Fifield: Perhaps the most common misconception is that it is boring. This probably came about because some of it is quite boring. More often it appears boring because we are use to broadcast ‘TV time,’ which is short bursts of choppy entertainment. When we bring that same sense of time to video art, which is sometimes paced slowly and elegantly, we become impatient. That is when we must remind ourselves that all video is not TV and need not conform to its rigid structures. ‘TV time’ has become much more frantic in the last decades and this problem has increased.

Some video art needs to be watched in an entirely different way. You cannot watch an abstract video like a narrative video. It needs to be looked at like a moving painting. We are not use to this and it causes stress.

TP: Tell me about the types of work produced by artists involved with Boston CyberArts.

Fifield: The Boston Cyberarts Festival, which I founded two years ago, has always had a strong experimental media component. This may be my influence, but others have always helped organize it. Video is a digital medium these days as is much film. The tools available to individual video artist because of the computer are so much greater than those available to the most expensive post houses just a few years ago. This year (2001) we presented the Not Still Art Festival at the Coolidge Corner Theater. This is the preeminent annual showing of abstract media in the country. The List Center for the Arts at MIT had a special exhibition of three important new media artists as well as a presentation of new media by artists of color called Race in Digital Space.

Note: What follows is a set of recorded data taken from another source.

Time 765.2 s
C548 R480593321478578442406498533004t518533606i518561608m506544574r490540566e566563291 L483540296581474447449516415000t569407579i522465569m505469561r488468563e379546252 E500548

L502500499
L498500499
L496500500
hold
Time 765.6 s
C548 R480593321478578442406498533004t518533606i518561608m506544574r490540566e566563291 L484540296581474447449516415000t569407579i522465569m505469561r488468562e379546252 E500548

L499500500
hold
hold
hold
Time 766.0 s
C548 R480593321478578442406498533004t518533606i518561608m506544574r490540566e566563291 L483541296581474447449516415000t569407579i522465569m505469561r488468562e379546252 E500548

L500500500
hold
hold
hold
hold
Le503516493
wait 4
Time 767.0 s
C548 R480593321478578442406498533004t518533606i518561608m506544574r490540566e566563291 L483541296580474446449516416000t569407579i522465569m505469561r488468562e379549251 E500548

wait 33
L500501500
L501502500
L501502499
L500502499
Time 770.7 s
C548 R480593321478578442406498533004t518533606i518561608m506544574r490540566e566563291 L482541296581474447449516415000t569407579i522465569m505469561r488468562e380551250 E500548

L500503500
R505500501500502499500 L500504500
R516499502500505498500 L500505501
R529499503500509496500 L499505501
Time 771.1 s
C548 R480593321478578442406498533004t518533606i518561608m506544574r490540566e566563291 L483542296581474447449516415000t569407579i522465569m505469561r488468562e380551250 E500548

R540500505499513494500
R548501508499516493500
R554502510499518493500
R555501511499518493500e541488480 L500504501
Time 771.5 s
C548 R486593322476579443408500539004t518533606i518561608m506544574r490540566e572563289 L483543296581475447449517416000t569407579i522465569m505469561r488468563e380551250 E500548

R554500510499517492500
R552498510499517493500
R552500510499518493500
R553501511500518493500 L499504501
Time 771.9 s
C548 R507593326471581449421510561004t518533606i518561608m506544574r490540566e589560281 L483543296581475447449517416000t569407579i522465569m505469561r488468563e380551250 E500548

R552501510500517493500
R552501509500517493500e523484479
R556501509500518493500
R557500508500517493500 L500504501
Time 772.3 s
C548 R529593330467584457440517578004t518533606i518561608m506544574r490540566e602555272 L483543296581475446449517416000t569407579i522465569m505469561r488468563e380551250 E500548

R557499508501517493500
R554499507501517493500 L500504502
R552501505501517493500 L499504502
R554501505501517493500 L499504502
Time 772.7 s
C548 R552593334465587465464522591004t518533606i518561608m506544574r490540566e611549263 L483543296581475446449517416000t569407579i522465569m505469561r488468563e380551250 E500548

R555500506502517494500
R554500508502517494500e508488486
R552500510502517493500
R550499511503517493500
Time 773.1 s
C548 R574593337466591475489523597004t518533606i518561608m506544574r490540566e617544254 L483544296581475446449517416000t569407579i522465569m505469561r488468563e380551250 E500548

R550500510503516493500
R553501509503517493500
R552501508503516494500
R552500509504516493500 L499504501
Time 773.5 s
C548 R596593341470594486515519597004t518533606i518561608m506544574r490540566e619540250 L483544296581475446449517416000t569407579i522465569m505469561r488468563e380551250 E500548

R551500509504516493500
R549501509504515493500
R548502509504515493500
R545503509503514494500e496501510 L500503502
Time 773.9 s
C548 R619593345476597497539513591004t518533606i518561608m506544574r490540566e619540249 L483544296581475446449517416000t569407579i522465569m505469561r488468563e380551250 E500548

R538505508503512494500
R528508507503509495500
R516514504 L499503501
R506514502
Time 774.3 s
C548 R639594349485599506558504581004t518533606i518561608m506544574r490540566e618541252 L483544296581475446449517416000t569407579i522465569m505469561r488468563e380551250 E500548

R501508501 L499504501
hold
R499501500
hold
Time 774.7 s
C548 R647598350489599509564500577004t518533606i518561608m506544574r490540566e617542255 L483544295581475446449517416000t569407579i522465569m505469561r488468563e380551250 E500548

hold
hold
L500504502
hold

There were video and computer projected installations throughout the festival. The video/computer installation "Text Rain," by Camille Utterback and Rony Acthiviv, was the hit of the exhibition Augmented Realities at our CyberArts Festival central headquarters.  At the DeCordova, I helped organize a wonderful experimental installation by Glorianna Davenport and her research team from the Experimental Cinema Group at the Media Lab called Flights of Fantasy, which explored the future of communal story telling in digital media.

One exciting new event was The Lite Show (www.liteshow.org), which presented the finest in new experimental low bandwidth Internet media, like Flash and QuickTime. It was very well received and a great group of people had lots of fun producing it.

TP: Who are some New England experimental film and video artists we should be watching?

Fifield: I actually do not want to answer this for a couple of reasons. The first is that the answer would be too long. New England has had a population explosion of extremely talented media artists. This is because media has become a more important part of contemporary art and is no longer just made by a handful of artists in New York and the West Coast. All the art schools around have fine media departments now. Second, this area is a traditional home to artists working in new technologies (cyberartists). Artists have been coming to and through here to explore new media for fifty years and more. Institutions like the WGBH New Television Workshop, The Center for Advanced Visual Studies (CAVS) at MIT and the ICA’s CAT Fund have seen most of the greats of late twentieth century media arts come through greater Boston. Many of them have stayed.